# Analysis Seminar

#### How similar are quantum and classical turbulence? Some answers from the velocity circulation

**Speaker:**
Giorgio Krstulovic, Université Côte d'Azur, Observatoire de la Côte d'Azur

**Location:**
Warren Weaver Hall 1302

**Date:**
Thursday, May 25, 2023, 11 a.m.

**Synopsis:**

The velocity circulation, the line integral of the velocity field along a closed path, is a fundamental observable in classical and quantum flows. It provides a measure of fluid rotation within a closed path. It is a Lagrangian invariant in inviscid classical fluids described by the incompressible Euler equations. In quantum fluids, which can be described by the defocusing nonlinear Schrodinger equation, circulation is quantized, taking discrete values related to the number and the orientation of thin vortex filaments enclosed by the path. By varying the size of such closed loops, the circulation provides a measure of the dependence of the flow structure at the considered scale.

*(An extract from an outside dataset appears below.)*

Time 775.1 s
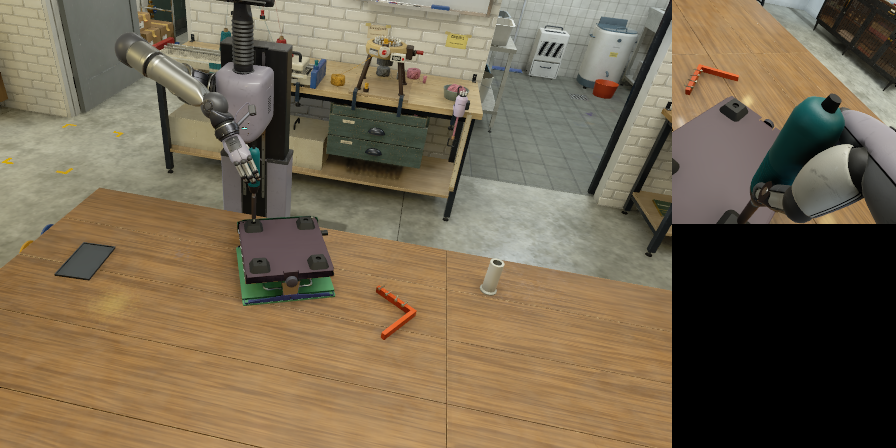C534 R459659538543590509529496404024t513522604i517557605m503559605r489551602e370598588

In turbulent flows, by varying the scale of the loops, one might expect the emergence of power laws reflecting the complexity of turbulence.

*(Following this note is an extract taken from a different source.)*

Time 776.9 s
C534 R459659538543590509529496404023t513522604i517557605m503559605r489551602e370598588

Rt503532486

In this talk, I will present some results on the circulation statistics in classical and quantum turbulent fluids, described by the 3D Navier-Stokes and 3D defocusing nonlinear Schrodinger equation (NLS), respectively. We produce high-resolution numerical simulations of these two models and compare the circulation statistics. We show that statistics of velocity circulation in the NLS equation exhibit the same behavior that the one previously observed in classical fluids using the incompressible Navier-Stokes equations [Iyer et al. Phys. Rev. X 9, 041006 (2019).]. This finding includes the emergence of the power-law scalings predicted from Kolmogorov's 1941 theory of turbulence and intermittency deviations for high-order moments. These results strongly reinforce the resemblance between classical and quantum turbulence. It highlights the universality of the inertial range dynamics, including intermittency, across these two a priori very different systems (incompressible Navier-Stokes equations and NLS).